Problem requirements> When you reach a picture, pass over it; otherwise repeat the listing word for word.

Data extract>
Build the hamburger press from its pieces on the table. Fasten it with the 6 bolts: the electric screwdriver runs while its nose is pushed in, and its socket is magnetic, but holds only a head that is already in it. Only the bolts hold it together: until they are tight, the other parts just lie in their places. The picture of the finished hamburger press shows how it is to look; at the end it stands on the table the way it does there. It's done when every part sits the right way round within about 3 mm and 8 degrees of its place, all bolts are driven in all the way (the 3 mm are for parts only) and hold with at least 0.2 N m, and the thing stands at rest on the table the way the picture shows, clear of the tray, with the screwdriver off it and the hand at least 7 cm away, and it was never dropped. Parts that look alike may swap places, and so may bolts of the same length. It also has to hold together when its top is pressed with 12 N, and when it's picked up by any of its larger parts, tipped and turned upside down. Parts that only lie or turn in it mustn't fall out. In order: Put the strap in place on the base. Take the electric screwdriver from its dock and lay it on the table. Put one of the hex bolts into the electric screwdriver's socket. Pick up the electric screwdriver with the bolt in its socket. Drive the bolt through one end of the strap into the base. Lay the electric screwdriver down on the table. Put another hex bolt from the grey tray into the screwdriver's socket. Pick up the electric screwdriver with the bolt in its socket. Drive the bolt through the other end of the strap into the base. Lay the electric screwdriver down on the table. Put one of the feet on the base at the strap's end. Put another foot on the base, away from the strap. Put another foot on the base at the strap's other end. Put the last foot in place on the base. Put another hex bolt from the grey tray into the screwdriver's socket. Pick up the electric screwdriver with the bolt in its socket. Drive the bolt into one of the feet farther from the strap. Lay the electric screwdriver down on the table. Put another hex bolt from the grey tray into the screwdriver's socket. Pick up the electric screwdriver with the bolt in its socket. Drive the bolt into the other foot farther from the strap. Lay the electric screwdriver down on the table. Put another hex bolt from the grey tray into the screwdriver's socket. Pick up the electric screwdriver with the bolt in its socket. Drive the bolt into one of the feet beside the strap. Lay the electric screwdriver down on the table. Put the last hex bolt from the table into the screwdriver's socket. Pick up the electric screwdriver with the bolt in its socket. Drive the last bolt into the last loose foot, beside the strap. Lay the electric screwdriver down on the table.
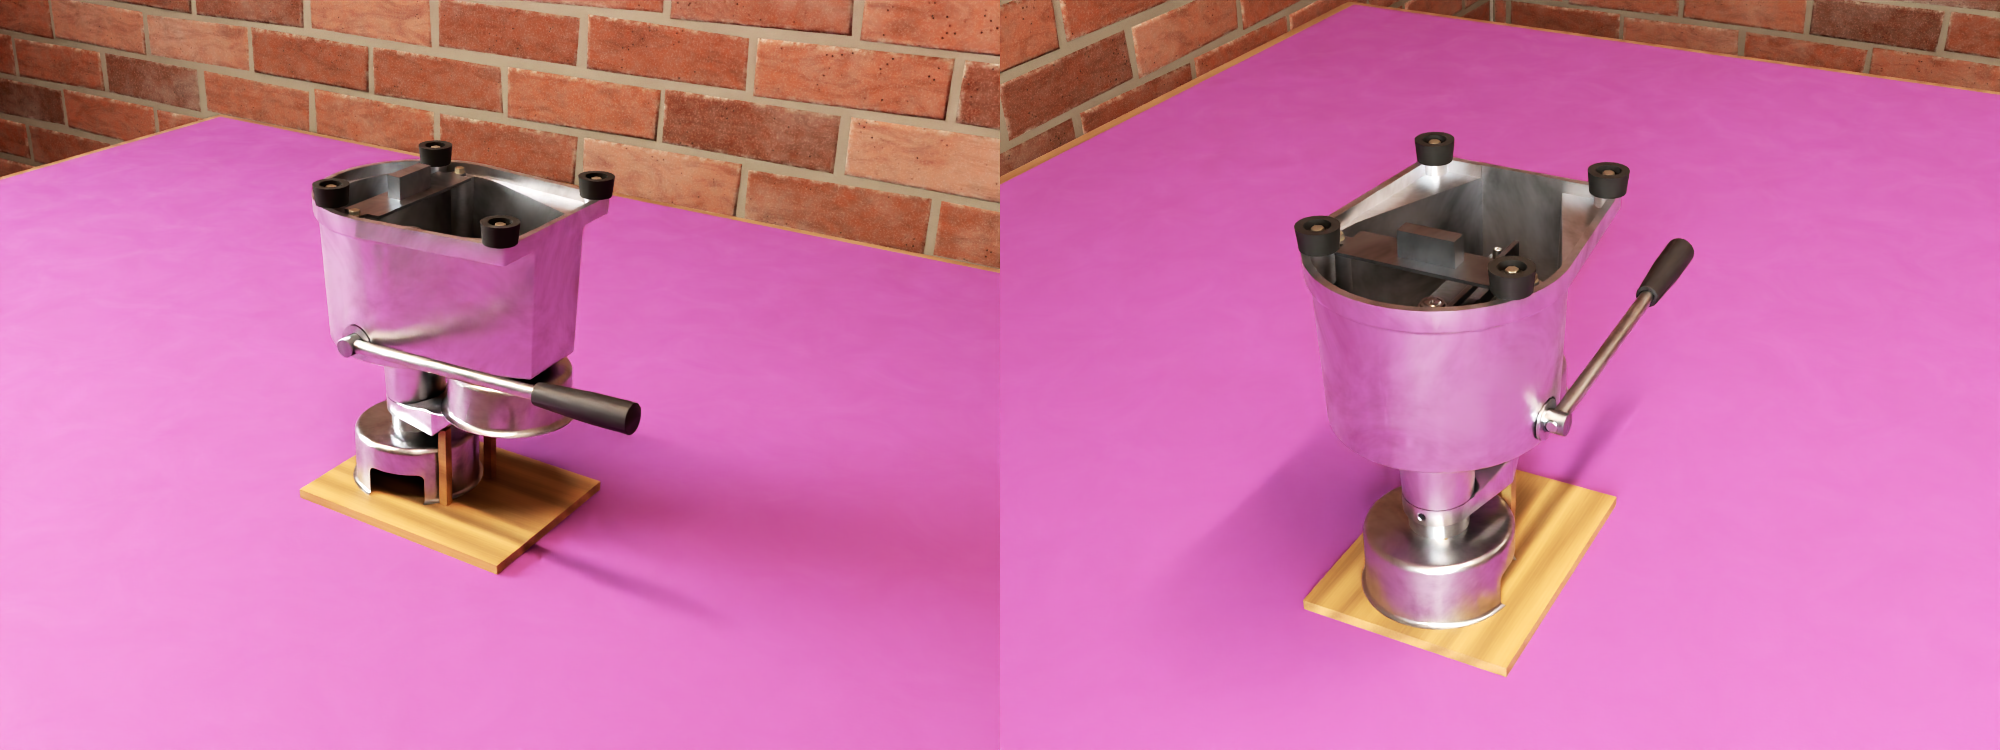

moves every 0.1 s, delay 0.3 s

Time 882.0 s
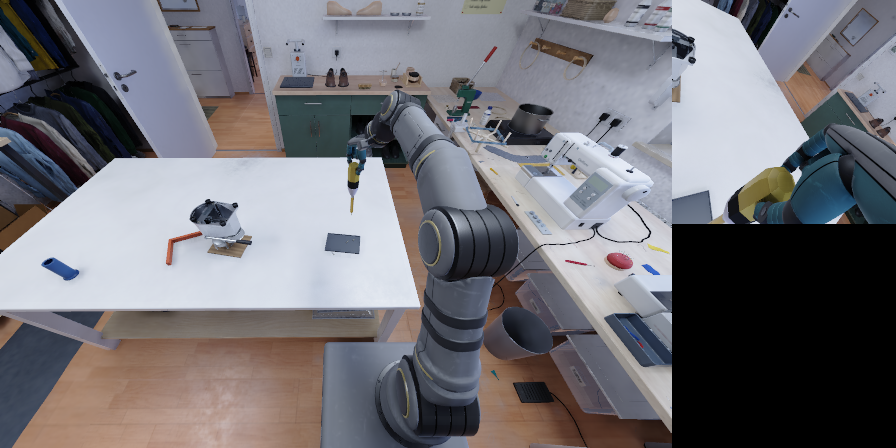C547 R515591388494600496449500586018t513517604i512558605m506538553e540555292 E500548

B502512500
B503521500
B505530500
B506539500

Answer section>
Build the hamburger press from its pieces on the table. Fasten it with the 6 bolts: the electric screwdriver runs while its nose is pushed in, and its socket is magnetic, but holds only a head that is already in it. Only the bolts hold it together: until they are tight, the other parts just lie in their places. The picture of the finished hamburger press shows how it is to look; at the end it stands on the table the way it does there. It's done when every part sits the right way round within about 3 mm and 8 degrees of its place, all bolts are driven in all the way (the 3 mm are for parts only) and hold with at least 0.2 N m, and the thing stands at rest on the table the way the picture shows, clear of the tray, with the screwdriver off it and the hand at least 7 cm away, and it was never dropped. Parts that look alike may swap places, and so may bolts of the same length. It also has to hold together when its top is pressed with 12 N, and when it's picked up by any of its larger parts, tipped and turned upside down. Parts that only lie or turn in it mustn't fall out. In order: Put the strap in place on the base. Take the electric screwdriver from its dock and lay it on the table. Put one of the hex bolts into the electric screwdriver's socket. Pick up the electric screwdriver with the bolt in its socket. Drive the bolt through one end of the strap into the base. Lay the electric screwdriver down on the table. Put another hex bolt from the grey tray into the screwdriver's socket. Pick up the electric screwdriver with the bolt in its socket. Drive the bolt through the other end of the strap into the base. Lay the electric screwdriver down on the table. Put one of the feet on the base at the strap's end. Put another foot on the base, away from the strap. Put another foot on the base at the strap's other end. Put the last foot in place on the base. Put another hex bolt from the grey tray into the screwdriver's socket. Pick up the electric screwdriver with the bolt in its socket. Drive the bolt into one of the feet farther from the strap. Lay the electric screwdriver down on the table. Put another hex bolt from the grey tray into the screwdriver's socket. Pick up the electric screwdriver with the bolt in its socket. Drive the bolt into the other foot farther from the strap. Lay the electric screwdriver down on the table. Put another hex bolt from the grey tray into the screwdriver's socket. Pick up the electric screwdriver with the bolt in its socket. Drive the bolt into one of the feet beside the strap. Lay the electric screwdriver down on the table. Put the last hex bolt from the table into the screwdriver's socket. Pick up the electric screwdriver with the bolt in its socket. Drive the last bolt into the last loose foot, beside the strap. Lay the electric screwdriver down on the table.

moves every 0.1 s, delay 0.3 s

Time 882.0 s
C547 R515591388494600496449500586018t513517604i512558605m506538553e540555292 E500548

B502512500
B503521500
B505530500
B506539500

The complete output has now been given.